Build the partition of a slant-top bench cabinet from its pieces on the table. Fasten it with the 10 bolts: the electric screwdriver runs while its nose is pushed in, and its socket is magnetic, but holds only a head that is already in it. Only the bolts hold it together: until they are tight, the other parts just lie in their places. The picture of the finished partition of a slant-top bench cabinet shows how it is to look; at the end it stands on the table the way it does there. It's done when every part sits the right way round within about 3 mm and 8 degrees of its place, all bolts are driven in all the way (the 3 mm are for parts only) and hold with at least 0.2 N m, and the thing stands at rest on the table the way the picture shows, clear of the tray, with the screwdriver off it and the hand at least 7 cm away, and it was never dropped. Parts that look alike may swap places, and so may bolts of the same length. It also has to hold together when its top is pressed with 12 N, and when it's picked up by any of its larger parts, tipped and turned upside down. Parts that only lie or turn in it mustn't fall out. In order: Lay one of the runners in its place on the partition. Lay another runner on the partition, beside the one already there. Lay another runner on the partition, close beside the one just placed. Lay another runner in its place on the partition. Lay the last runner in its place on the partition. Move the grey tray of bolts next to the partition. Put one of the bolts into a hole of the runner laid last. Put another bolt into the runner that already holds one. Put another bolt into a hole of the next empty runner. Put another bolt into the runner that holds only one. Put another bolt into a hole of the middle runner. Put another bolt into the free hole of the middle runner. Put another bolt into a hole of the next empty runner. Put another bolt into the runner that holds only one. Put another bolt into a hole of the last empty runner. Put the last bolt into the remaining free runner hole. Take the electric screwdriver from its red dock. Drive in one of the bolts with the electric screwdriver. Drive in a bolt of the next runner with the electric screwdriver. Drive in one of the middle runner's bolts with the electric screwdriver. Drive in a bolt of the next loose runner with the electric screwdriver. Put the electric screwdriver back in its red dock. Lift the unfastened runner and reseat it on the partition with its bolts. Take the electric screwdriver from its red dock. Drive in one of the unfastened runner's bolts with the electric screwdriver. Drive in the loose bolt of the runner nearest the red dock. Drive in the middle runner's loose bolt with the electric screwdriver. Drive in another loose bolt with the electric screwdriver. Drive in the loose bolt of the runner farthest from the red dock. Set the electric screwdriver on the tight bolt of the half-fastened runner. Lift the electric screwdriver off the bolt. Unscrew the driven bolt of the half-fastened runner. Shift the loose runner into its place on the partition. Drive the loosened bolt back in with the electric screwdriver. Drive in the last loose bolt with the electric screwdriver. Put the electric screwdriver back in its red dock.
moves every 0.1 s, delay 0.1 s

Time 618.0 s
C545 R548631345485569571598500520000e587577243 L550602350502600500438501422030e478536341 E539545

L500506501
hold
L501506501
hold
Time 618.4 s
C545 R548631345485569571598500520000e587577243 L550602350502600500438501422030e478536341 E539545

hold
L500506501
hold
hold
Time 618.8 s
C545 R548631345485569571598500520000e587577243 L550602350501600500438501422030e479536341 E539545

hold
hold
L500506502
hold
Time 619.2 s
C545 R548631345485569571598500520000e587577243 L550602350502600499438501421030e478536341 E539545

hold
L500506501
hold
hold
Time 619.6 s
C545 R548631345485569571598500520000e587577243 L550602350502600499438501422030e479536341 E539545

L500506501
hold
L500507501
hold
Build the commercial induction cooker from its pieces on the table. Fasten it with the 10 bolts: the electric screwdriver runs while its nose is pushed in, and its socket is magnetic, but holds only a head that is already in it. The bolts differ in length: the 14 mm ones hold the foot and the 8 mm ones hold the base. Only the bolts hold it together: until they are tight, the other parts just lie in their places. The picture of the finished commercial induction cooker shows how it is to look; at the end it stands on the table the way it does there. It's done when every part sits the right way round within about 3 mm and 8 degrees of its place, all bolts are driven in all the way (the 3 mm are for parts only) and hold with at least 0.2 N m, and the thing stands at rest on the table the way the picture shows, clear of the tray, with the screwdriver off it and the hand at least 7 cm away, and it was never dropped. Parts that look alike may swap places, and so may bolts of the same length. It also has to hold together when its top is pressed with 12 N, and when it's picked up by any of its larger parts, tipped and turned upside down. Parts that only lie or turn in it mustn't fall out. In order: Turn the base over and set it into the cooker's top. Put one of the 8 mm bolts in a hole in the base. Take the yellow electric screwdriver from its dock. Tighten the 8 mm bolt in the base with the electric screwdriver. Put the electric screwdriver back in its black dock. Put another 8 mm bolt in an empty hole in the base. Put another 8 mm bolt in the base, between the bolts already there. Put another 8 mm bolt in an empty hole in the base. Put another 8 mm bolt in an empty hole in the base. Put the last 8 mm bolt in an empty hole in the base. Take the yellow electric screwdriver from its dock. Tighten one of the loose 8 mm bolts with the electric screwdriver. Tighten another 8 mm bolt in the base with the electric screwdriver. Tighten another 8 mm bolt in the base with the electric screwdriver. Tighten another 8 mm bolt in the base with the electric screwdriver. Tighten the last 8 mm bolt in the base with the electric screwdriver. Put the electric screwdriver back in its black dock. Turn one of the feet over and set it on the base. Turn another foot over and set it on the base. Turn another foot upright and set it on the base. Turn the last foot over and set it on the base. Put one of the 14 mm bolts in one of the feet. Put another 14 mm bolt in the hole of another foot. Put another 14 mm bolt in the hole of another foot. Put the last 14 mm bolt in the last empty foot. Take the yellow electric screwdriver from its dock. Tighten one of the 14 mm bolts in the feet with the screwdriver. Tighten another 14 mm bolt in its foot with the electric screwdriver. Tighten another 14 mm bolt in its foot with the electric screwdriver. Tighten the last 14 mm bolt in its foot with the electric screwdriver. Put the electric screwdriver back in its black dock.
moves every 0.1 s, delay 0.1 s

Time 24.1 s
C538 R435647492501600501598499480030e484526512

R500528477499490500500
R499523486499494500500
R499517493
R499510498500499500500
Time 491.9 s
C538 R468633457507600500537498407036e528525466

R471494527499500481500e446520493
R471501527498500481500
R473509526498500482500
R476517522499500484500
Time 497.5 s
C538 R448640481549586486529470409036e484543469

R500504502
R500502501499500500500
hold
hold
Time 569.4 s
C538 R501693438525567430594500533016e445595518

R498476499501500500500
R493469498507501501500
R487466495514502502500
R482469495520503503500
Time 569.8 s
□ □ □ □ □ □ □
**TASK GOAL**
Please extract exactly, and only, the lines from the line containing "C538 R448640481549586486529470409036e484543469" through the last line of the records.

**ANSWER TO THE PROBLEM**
C538 R448640481549586486529470409036e484543469

R500504502
R500502501499500500500
hold
hold
Time 569.4 s
C538 R501693438525567430594500533016e445595518

R498476499501500500500
R493469498507501501500
R487466495514502502500
R482469495520503503500
Time 569.8 s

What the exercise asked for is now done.